His heels seem a little low on his front feet.. like his toes were trimmed and dubbed and his heels left a little short. Difficult angle to judge.

Nice little horse.
     
    06-28-2013, 07:16 PM
  #6
Started
One thing I don't like is that his hind legs are off-set in several of the jumping pictures. However, that could be the result of rider error or a bad take-off. The rest of him was already covered by other posters.
     
    06-28-2013, 07:52 PM
  #7
Foal
His a bit back at the knee, his back is a bit long and needs to be worked up. Very cute though, pretty head.
     
    06-28-2013, 08:10 PM
  #8
Weanling
I asked because I know too many people who would judge a horse just on their confirmation and if their confirmation wasn't good, they would deem the horse useless to whatever discipline they are selected for. I just wanted to show people that confirmation isn't everything. I recently posted a confirmation post on a horse that I was looking at buying and everyone said that he wouldn't be a very good jumper and he too is pretty good. So I just wanted to prove a minor point is all. Plus I kinda wanted to know what everyone thought of Rusty. He was starved as a foal otherwise he would be about 16hh like his parents so he is a little oddly portioned.
     
    06-28-2013, 08:40 PM
  #9
Teen Forum Moderator
A lot of times critiquers aren't looking at the horse as just a low level jumper, but rather higher levels. Any horse can try, and any horse can improve, but every horse has it's limit and conformation plays a big role in how limited the animal will be. Granted, some horses have a LOT of heart and can make up for some of their conformation, but the way they are built plays a big part not just in how they perform NOW but also how long they will last in the future.

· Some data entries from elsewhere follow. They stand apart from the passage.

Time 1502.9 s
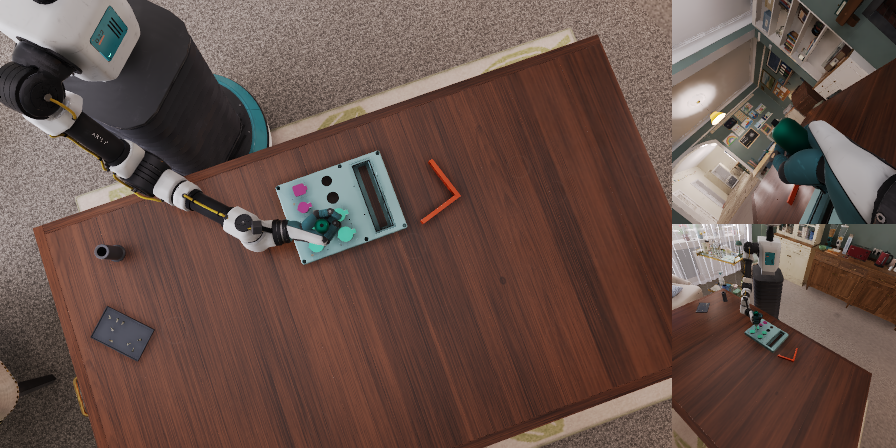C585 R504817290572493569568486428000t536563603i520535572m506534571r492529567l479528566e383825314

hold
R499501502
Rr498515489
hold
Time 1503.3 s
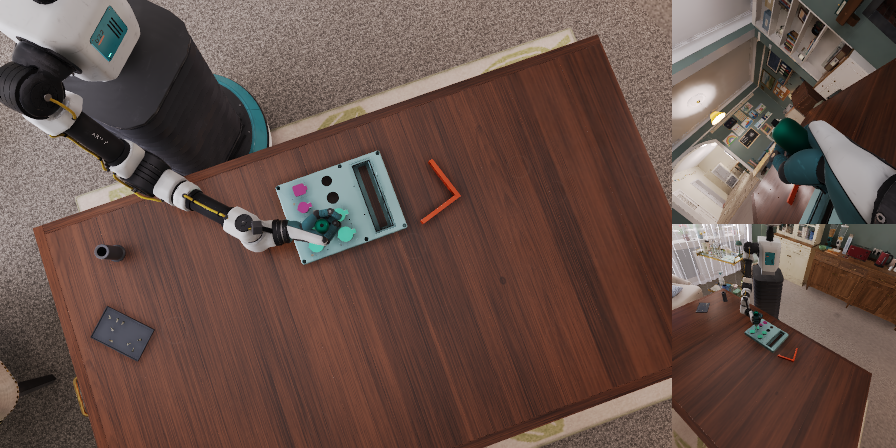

For example, I have a 5 year old mini mare. She has a TON of drive and loves to work, so I taught her to pull a cart. She loves it. However, her conformation is poor and she has a clubbed foot as well as a straight back, straight shoulder, and high croup. Those things don't hinder her ability to pull the cart, how much fun I have driving her, or how much she enjoys having a job, but they SIGNIFICANTLY affect how hard I can work her, how she looks under cart, how she looks when she's pulling the cart (she'd never make it as a cart show horse), and how much weight she can pull.
Horses4Healing likes this.
     
    06-28-2013, 08:52 PM
  #10
Weanling
Quote:
Originally Posted by Endiku    
A lot of times critiquers aren't looking at the horse as just a low level jumper, but rather higher levels. Any horse can try, and any horse can improve, but every horse has it's limit and conformation plays a big role in how limited the animal will be. Granted, some horses have a LOT of heart and can make up for some of their conformation, but the way they are built plays a big part not just in how they perform NOW but also how long they will last in the future.

For example, I have a 5 year old mini mare. She has a TON of drive and loves to work, so I taught her to pull a cart. She loves it. However, her conformation is poor and she has a clubbed foot as well as a straight back, straight shoulder, and high croup. Those things don't hinder her ability to pull the cart, how much fun I have driving her, or how much she enjoys having a job, but they SIGNIFICANTLY affect how hard I can work her, how she looks under cart, how she looks when she's pulling the cart (she'd never make it as a cart show horse), and how much weight she can pull.
I will say that you have a good point.